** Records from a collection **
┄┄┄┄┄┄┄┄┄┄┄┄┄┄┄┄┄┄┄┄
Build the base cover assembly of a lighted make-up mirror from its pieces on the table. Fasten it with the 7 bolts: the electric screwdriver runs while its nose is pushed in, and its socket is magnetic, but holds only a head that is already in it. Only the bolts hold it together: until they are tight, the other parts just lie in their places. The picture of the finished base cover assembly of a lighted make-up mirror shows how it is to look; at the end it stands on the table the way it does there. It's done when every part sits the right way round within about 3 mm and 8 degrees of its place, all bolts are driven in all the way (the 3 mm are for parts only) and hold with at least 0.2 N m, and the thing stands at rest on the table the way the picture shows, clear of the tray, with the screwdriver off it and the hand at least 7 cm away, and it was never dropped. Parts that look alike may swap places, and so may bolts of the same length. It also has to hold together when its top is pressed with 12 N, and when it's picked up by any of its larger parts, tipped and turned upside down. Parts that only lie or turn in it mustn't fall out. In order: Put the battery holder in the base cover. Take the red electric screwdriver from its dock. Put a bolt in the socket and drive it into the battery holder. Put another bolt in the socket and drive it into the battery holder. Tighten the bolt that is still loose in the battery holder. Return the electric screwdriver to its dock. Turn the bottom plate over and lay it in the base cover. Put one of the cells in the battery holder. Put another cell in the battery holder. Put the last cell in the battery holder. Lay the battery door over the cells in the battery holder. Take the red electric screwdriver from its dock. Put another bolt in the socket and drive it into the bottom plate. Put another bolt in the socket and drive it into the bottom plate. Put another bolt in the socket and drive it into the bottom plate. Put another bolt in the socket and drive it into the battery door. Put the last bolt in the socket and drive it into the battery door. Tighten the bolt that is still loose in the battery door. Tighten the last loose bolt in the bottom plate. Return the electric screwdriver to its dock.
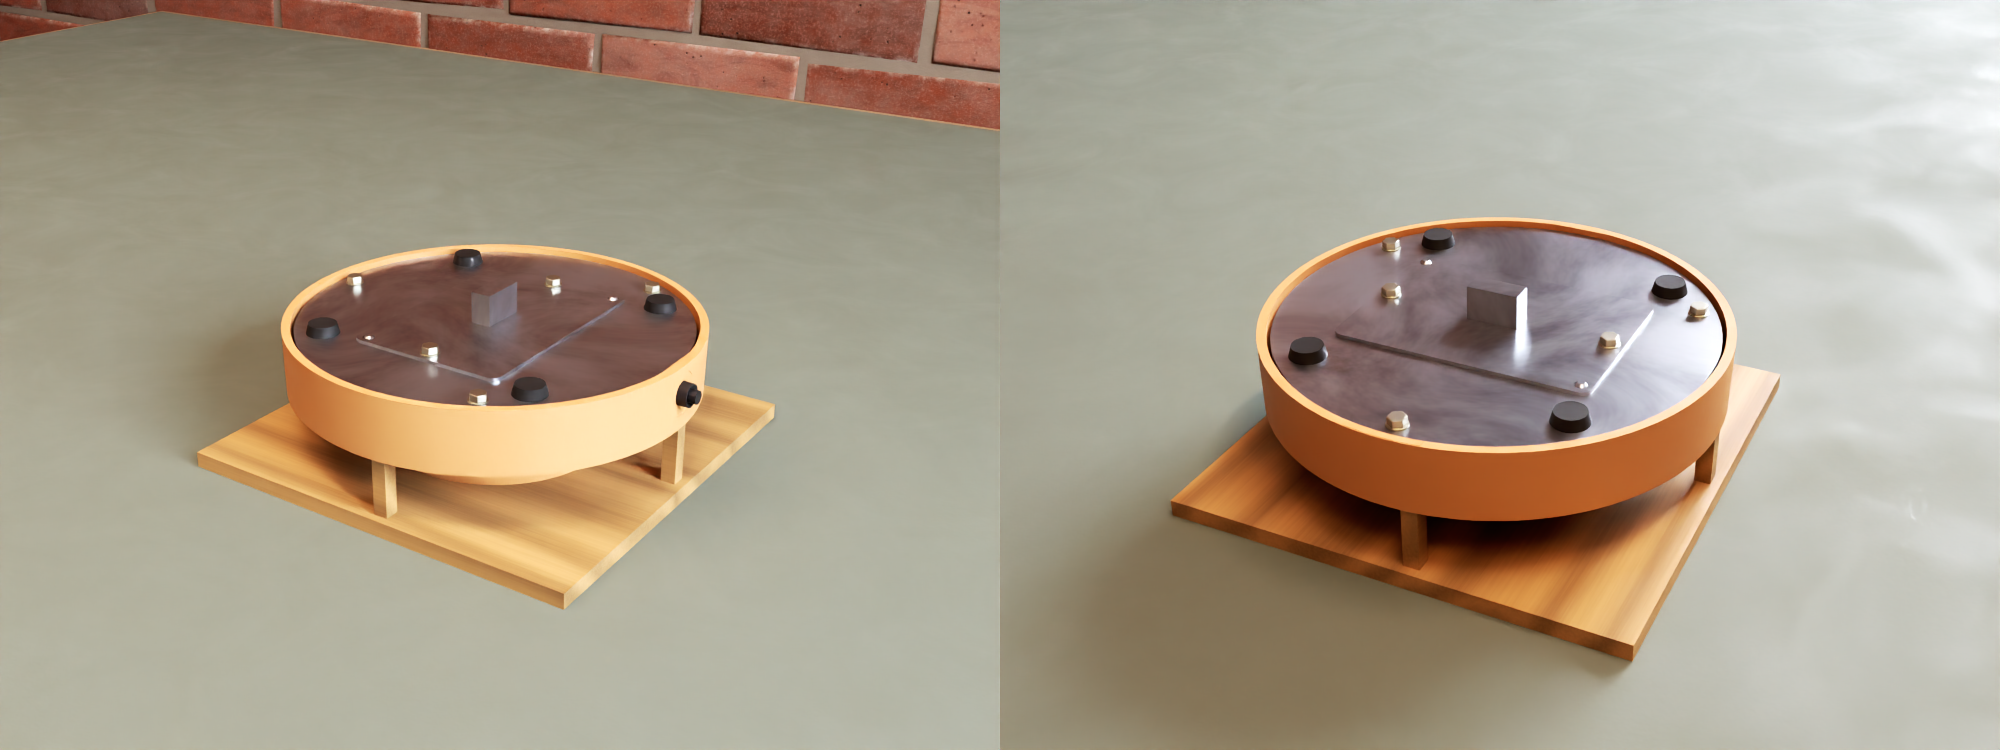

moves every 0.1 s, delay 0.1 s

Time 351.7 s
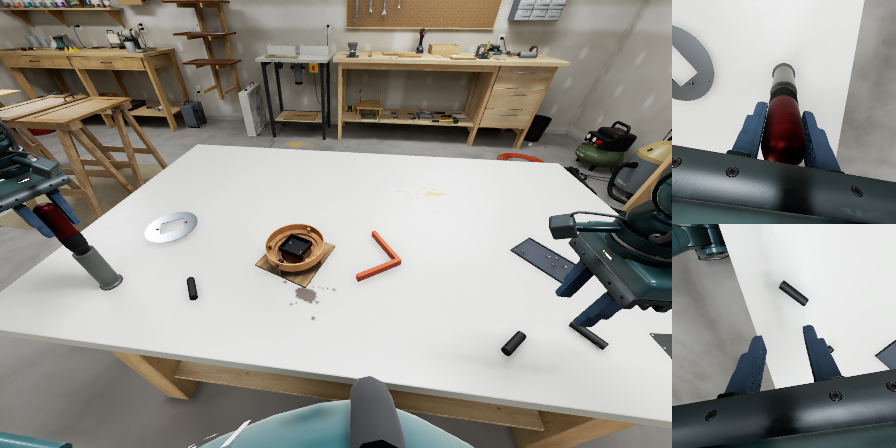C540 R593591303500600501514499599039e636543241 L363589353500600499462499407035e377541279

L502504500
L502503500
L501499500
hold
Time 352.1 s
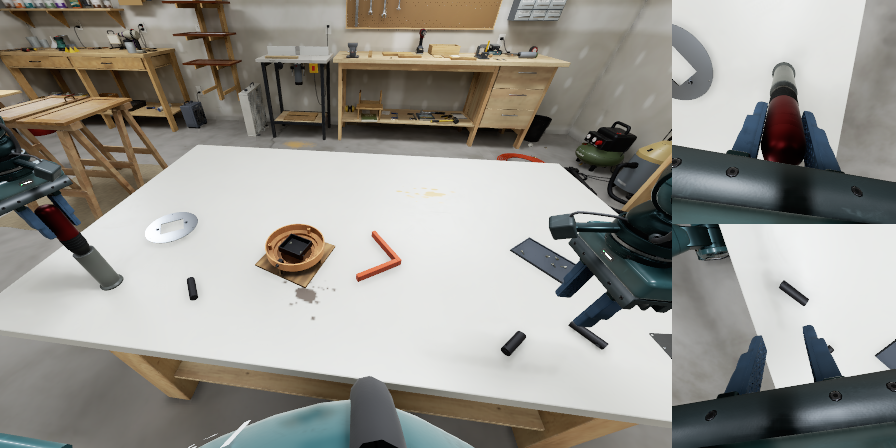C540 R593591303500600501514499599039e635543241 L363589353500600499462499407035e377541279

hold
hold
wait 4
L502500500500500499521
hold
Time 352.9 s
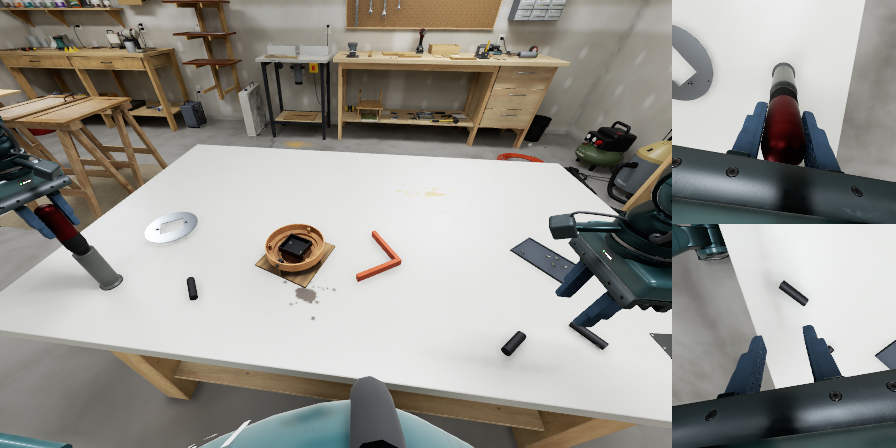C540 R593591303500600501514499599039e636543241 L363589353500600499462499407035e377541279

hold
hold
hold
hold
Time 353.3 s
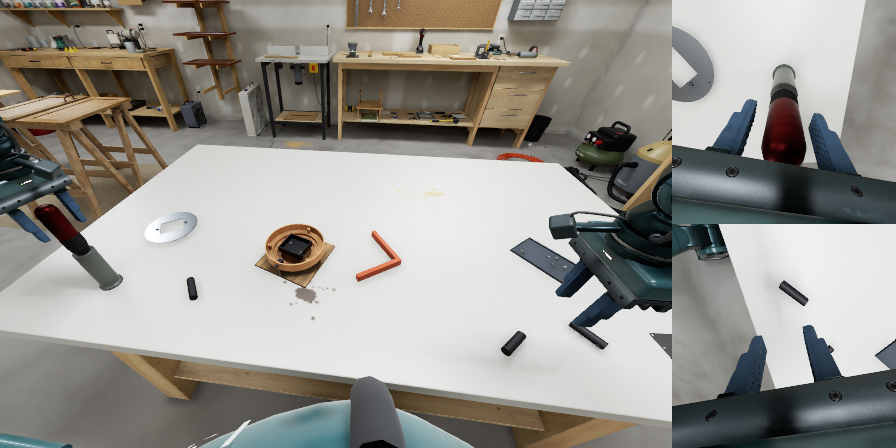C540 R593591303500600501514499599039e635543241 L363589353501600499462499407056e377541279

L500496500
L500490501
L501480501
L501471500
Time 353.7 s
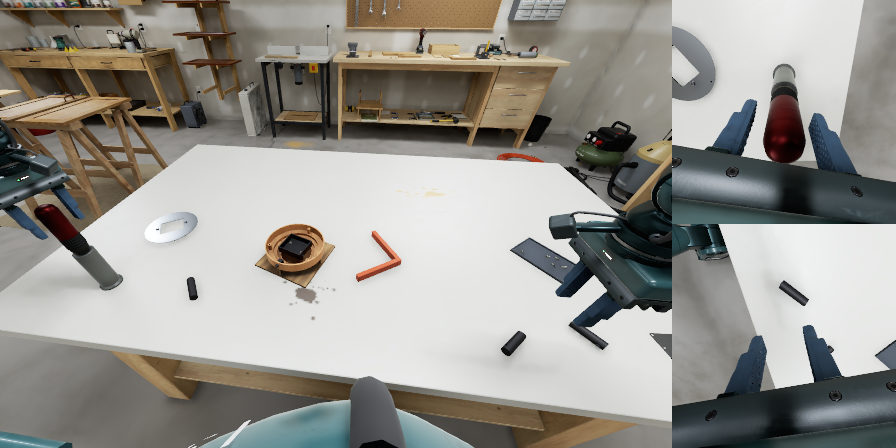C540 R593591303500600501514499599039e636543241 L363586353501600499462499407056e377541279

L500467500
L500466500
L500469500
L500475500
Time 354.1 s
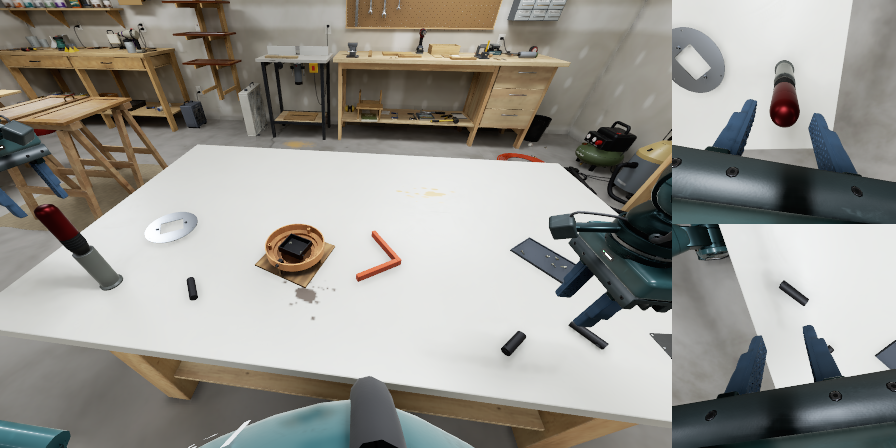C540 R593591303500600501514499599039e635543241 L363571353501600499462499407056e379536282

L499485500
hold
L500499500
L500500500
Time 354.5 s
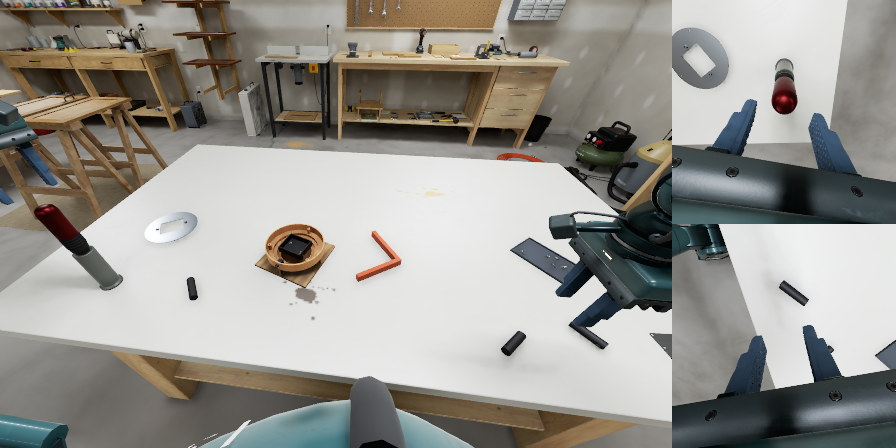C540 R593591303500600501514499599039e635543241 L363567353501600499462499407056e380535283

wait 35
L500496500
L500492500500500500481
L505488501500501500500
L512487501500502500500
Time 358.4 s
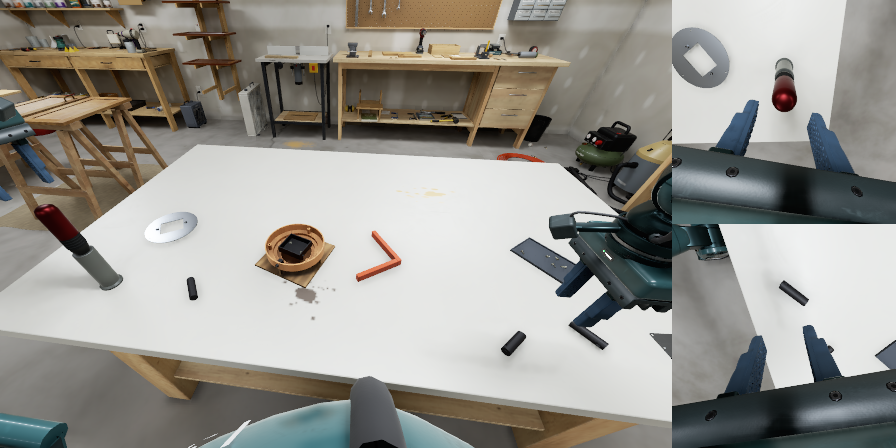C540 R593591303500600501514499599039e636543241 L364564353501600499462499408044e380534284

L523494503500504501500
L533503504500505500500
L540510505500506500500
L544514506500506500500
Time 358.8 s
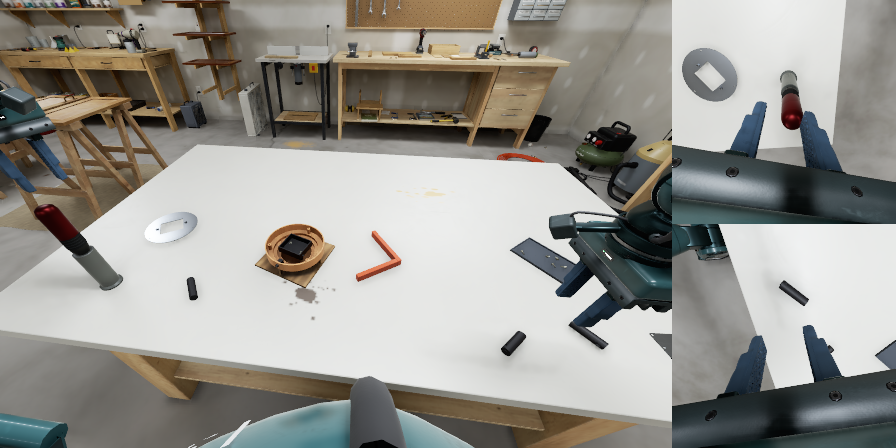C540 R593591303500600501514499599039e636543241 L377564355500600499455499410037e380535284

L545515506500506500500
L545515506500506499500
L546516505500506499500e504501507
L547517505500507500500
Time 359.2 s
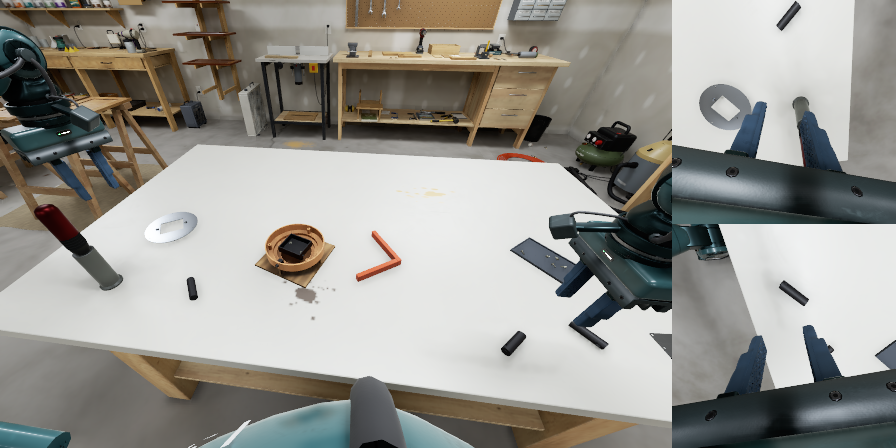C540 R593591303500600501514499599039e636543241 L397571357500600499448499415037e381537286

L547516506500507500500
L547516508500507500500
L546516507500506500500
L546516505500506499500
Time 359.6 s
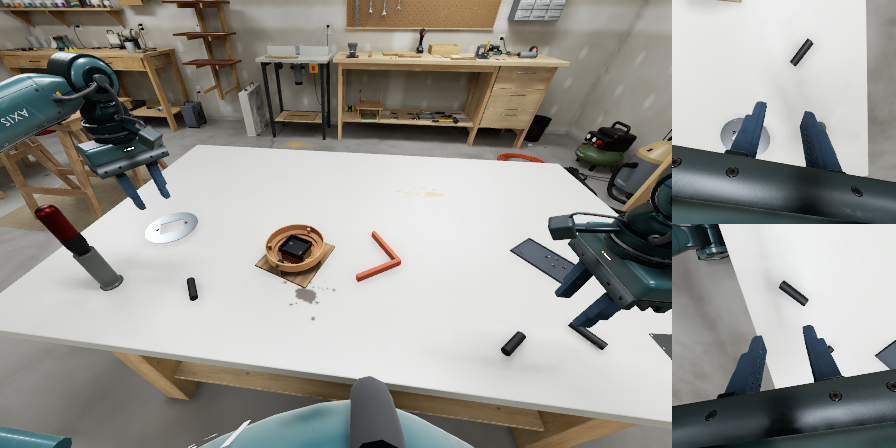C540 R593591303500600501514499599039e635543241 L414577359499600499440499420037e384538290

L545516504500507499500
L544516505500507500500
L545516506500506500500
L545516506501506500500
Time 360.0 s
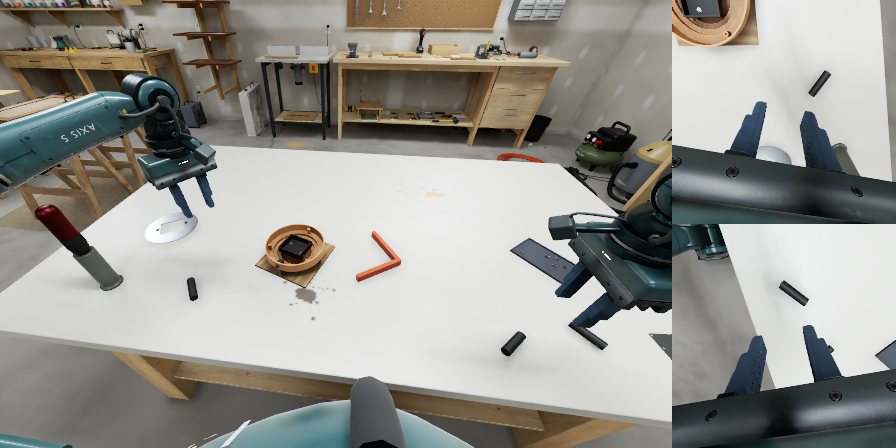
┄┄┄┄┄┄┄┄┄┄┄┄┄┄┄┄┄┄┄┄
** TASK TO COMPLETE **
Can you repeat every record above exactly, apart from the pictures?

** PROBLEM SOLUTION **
Build the base cover assembly of a lighted make-up mirror from its pieces on the table. Fasten it with the 7 bolts: the electric screwdriver runs while its nose is pushed in, and its socket is magnetic, but holds only a head that is already in it. Only the bolts hold it together: until they are tight, the other parts just lie in their places. The picture of the finished base cover assembly of a lighted make-up mirror shows how it is to look; at the end it stands on the table the way it does there. It's done when every part sits the right way round within about 3 mm and 8 degrees of its place, all bolts are driven in all the way (the 3 mm are for parts only) and hold with at least 0.2 N m, and the thing stands at rest on the table the way the picture shows, clear of the tray, with the screwdriver off it and the hand at least 7 cm away, and it was never dropped. Parts that look alike may swap places, and so may bolts of the same length. It also has to hold together when its top is pressed with 12 N, and when it's picked up by any of its larger parts, tipped and turned upside down. Parts that only lie or turn in it mustn't fall out. In order: Put the battery holder in the base cover. Take the red electric screwdriver from its dock. Put a bolt in the socket and drive it into the battery holder. Put another bolt in the socket and drive it into the battery holder. Tighten the bolt that is still loose in the battery holder. Return the electric screwdriver to its dock. Turn the bottom plate over and lay it in the base cover. Put one of the cells in the battery holder. Put another cell in the battery holder. Put the last cell in the battery holder. Lay the battery door over the cells in the battery holder. Take the red electric screwdriver from its dock. Put another bolt in the socket and drive it into the bottom plate. Put another bolt in the socket and drive it into the bottom plate. Put another bolt in the socket and drive it into the bottom plate. Put another bolt in the socket and drive it into the battery door. Put the last bolt in the socket and drive it into the battery door. Tighten the bolt that is still loose in the battery door. Tighten the last loose bolt in the bottom plate. Return the electric screwdriver to its dock.

moves every 0.1 s, delay 0.1 s

Time 351.7 s
C540 R593591303500600501514499599039e636543241 L363589353500600499462499407035e377541279

L502504500
L502503500
L501499500
hold
Time 352.1 s
C540 R593591303500600501514499599039e635543241 L363589353500600499462499407035e377541279

hold
hold
wait 4
L502500500500500499521
hold
Time 352.9 s
C540 R593591303500600501514499599039e636543241 L363589353500600499462499407035e377541279

hold
hold
hold
hold
Time 353.3 s
C540 R593591303500600501514499599039e635543241 L363589353501600499462499407056e377541279

L500496500
L500490501
L501480501
L501471500
Time 353.7 s
C540 R593591303500600501514499599039e636543241 L363586353501600499462499407056e377541279

L500467500
L500466500
L500469500
L500475500
Time 354.1 s
C540 R593591303500600501514499599039e635543241 L363571353501600499462499407056e379536282

L499485500
hold
L500499500
L500500500
Time 354.5 s
C540 R593591303500600501514499599039e635543241 L363567353501600499462499407056e380535283

wait 35
L500496500
L500492500500500500481
L505488501500501500500
L512487501500502500500
Time 358.4 s
C540 R593591303500600501514499599039e636543241 L364564353501600499462499408044e380534284

L523494503500504501500
L533503504500505500500
L540510505500506500500
L544514506500506500500
Time 358.8 s
C540 R593591303500600501514499599039e636543241 L377564355500600499455499410037e380535284

L545515506500506500500
L545515506500506499500
L546516505500506499500e504501507
L547517505500507500500
Time 359.2 s
C540 R593591303500600501514499599039e636543241 L397571357500600499448499415037e381537286

L547516506500507500500
L547516508500507500500
L546516507500506500500
L546516505500506499500
Time 359.6 s
C540 R593591303500600501514499599039e635543241 L414577359499600499440499420037e384538290

L545516504500507499500
L544516505500507500500
L545516506500506500500
L545516506501506500500
Time 360.0 s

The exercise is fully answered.